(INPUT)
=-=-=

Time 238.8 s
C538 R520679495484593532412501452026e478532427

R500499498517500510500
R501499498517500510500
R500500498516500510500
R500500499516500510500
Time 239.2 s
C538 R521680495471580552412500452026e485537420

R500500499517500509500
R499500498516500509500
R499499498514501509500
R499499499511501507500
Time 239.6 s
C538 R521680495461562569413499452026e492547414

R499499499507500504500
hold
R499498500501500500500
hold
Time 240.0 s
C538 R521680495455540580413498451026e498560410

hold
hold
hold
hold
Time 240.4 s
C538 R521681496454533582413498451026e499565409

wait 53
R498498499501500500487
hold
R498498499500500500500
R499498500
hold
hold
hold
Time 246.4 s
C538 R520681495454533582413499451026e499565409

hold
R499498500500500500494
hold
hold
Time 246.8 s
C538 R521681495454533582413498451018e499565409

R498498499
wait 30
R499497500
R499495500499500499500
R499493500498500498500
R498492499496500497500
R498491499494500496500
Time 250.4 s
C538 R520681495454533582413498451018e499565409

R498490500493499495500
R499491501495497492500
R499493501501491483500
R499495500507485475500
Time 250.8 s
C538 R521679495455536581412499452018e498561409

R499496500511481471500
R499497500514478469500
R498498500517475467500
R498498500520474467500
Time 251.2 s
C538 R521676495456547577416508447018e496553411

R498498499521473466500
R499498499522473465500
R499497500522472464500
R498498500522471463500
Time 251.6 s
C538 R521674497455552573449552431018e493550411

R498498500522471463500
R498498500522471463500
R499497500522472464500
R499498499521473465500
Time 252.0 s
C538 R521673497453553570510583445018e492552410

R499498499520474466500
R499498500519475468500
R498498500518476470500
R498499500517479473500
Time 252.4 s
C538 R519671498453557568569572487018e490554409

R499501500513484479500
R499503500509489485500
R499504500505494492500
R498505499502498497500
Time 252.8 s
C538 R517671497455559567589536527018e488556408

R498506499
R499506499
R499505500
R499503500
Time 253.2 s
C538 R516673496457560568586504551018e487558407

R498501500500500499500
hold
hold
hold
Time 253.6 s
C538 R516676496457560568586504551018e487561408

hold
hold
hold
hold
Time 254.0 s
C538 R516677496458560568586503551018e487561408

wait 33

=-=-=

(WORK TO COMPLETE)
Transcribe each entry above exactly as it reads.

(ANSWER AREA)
Time 238.8 s
C538 R520679495484593532412501452026e478532427

R500499498517500510500
R501499498517500510500
R500500498516500510500
R500500499516500510500
Time 239.2 s
C538 R521680495471580552412500452026e485537420

R500500499517500509500
R499500498516500509500
R499499498514501509500
R499499499511501507500
Time 239.6 s
C538 R521680495461562569413499452026e492547414

R499499499507500504500
hold
R499498500501500500500
hold
Time 240.0 s
C538 R521680495455540580413498451026e498560410

hold
hold
hold
hold
Time 240.4 s
C538 R521681496454533582413498451026e499565409

wait 53
R498498499501500500487
hold
R498498499500500500500
R499498500
hold
hold
hold
Time 246.4 s
C538 R520681495454533582413499451026e499565409

hold
R499498500500500500494
hold
hold
Time 246.8 s
C538 R521681495454533582413498451018e499565409

R498498499
wait 30
R499497500
R499495500499500499500
R499493500498500498500
R498492499496500497500
R498491499494500496500
Time 250.4 s
C538 R520681495454533582413498451018e499565409

R498490500493499495500
R499491501495497492500
R499493501501491483500
R499495500507485475500
Time 250.8 s
C538 R521679495455536581412499452018e498561409

R499496500511481471500
R499497500514478469500
R498498500517475467500
R498498500520474467500
Time 251.2 s
C538 R521676495456547577416508447018e496553411

R498498499521473466500
R499498499522473465500
R499497500522472464500
R498498500522471463500
Time 251.6 s
C538 R521674497455552573449552431018e493550411

R498498500522471463500
R498498500522471463500
R499497500522472464500
R499498499521473465500
Time 252.0 s
C538 R521673497453553570510583445018e492552410

R499498499520474466500
R499498500519475468500
R498498500518476470500
R498499500517479473500
Time 252.4 s
C538 R519671498453557568569572487018e490554409

R499501500513484479500
R499503500509489485500
R499504500505494492500
R498505499502498497500
Time 252.8 s
C538 R517671497455559567589536527018e488556408

R498506499
R499506499
R499505500
R499503500
Time 253.2 s
C538 R516673496457560568586504551018e487558407

R498501500500500499500
hold
hold
hold
Time 253.6 s
C538 R516676496457560568586504551018e487561408

hold
hold
hold
hold
Time 254.0 s
C538 R516677496458560568586503551018e487561408

wait 33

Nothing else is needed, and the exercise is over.